In my generation, many of the doctors of conscience who chose to provide abortions were moved by the horrors of botched illegal abortions. I too saw those ill and sometimes dying women in my training. I was moved by their plight. But that was not what drove me to risk my career and sometimes my life. I was moved by the certain knowledge that women’s lives could be ruined when they could not abort a pregnancy.

As I said, I did not intend to make abortion my life work, but as I invested more and more of my time and identity in doing abortions, I made a conscious decision to approach my work as an affirmation of life. The conventional moral reasoning of the clergy was that abortion was the lesser of evils. (Much as conventional wisdom today asserts that legal abortion is the lesser of social ills—better than the horrors of illegal abortion.) Well, I was not about to devote my career to a lesser evil. I believe that abortion is a good and moral choice—for the woman, her family, the larger community and the earth.

Women who come to us for abortion care may not see themselves as engaged in an ethical decision making process, demonstrating a high level of moral development. But they are, and we are aware of it every day. We see a woman who knows she cannot be a good mother at this time—she is too immature (her words, not ours), she lives in poverty, she is drug addicted, she is in an abusive relationship in which she and her children are not safe. These women may have children now and want other children in the future, when they believe they can be good mothers, provide a family and community of support, realize some of their own dreams and aspirations.

Women have abortions because they want to be good mothers.
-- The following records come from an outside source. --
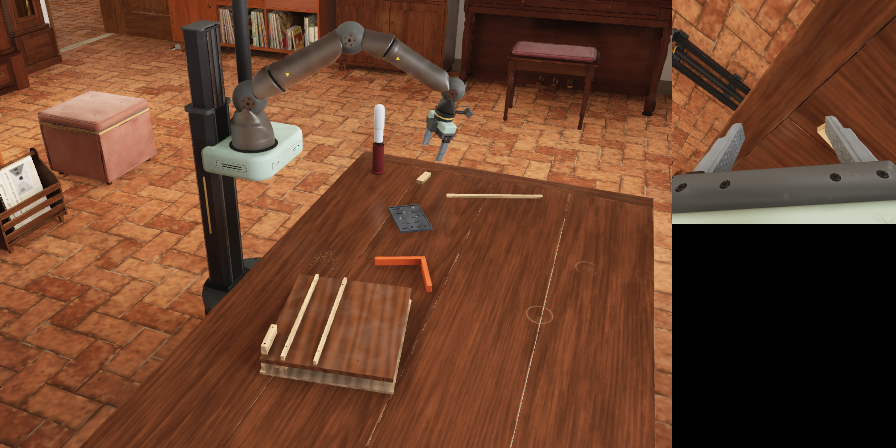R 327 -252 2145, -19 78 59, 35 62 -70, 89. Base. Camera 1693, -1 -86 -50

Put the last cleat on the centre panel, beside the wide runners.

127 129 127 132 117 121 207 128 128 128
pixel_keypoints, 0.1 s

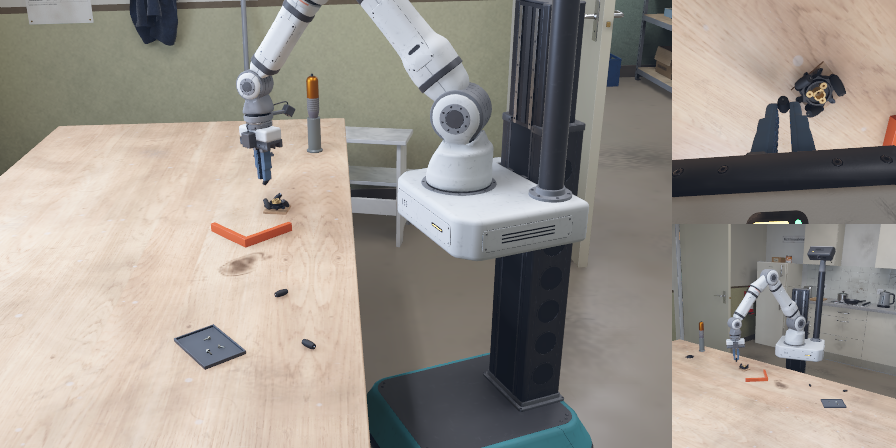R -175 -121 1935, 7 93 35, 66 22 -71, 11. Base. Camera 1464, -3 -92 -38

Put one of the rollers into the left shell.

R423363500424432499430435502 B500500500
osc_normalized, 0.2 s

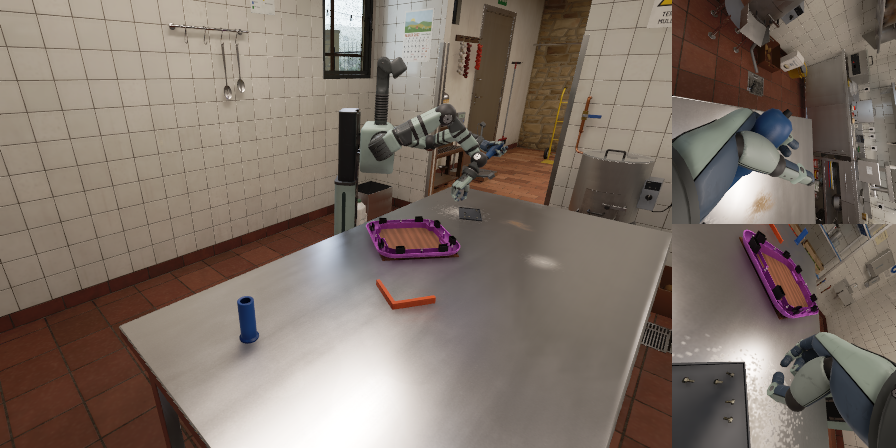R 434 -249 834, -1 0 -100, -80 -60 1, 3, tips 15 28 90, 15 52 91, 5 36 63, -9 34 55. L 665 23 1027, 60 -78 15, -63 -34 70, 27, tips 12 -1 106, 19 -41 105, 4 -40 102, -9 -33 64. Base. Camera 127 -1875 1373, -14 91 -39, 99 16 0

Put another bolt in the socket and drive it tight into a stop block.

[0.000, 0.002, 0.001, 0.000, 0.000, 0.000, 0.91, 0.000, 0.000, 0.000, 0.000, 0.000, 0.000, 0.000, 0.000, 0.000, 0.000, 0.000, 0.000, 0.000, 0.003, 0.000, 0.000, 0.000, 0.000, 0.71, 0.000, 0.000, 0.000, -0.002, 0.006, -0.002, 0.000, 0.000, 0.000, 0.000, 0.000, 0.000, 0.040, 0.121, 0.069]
The fetus has value to the pregnant woman, and it has value to me. But the fetus does not have equal value, nor should it have rights that are equal (nor superior) to those of the pregnant woman. The abortion issue must focus on the full personhood of the woman, who considers the potential personhood of the fetus in terms of her psychological state, personal history, social situation, and the meaning and implications of this pregnancy for everyone’s future. The pregnant woman reflects upon what is good for the creation of which she is an agent. Pregnant women are not only capable of moral decision making, fortunately, they do it every day.And for those of us who do this work, we have the honor of bearing witness.
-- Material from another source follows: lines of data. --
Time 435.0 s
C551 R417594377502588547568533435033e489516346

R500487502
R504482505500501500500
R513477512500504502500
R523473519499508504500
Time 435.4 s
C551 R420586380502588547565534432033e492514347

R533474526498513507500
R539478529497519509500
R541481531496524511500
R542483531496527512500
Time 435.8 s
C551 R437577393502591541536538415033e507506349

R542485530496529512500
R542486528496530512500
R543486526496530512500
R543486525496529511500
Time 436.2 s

For years we had a regular picketer at the Dallas clinic. He carried a placard that read “What Man Would Allow His Baby To Be Aborted?”That statement encompasses centuries of women’s experience—their PLACE in society. He speaks of the baby as his property and by extension the woman is his property too—the vessel of HIS progeny. In his mind the “decision” is NOT hers to make. She is not even a participant. To the best of our knowledge the young men who torched our clinic this past December acted on that belief. On Friday, Glenna and I saw a patient in Dallas whose boyfriend had threatened to kill her if she aborted his baby.They had known each other less than a year. When she became pregnant 2 months ago, he began to beat her, and he kept a loaded pistol.She decided that she could not have a baby with this man. She was afraid for her life and the safety of her 6 year old son from a previous marriage. As part of her abortion we made an elaborate plan for her safety. This is NOT the Dark Ages. (At least that’s what I like to believe.) It was the day before yesterday!

I grew up in a world in which women and children were the property of men. I have committed my career to changing that world. And I am grateful to be in the company of men and women who share that commitment.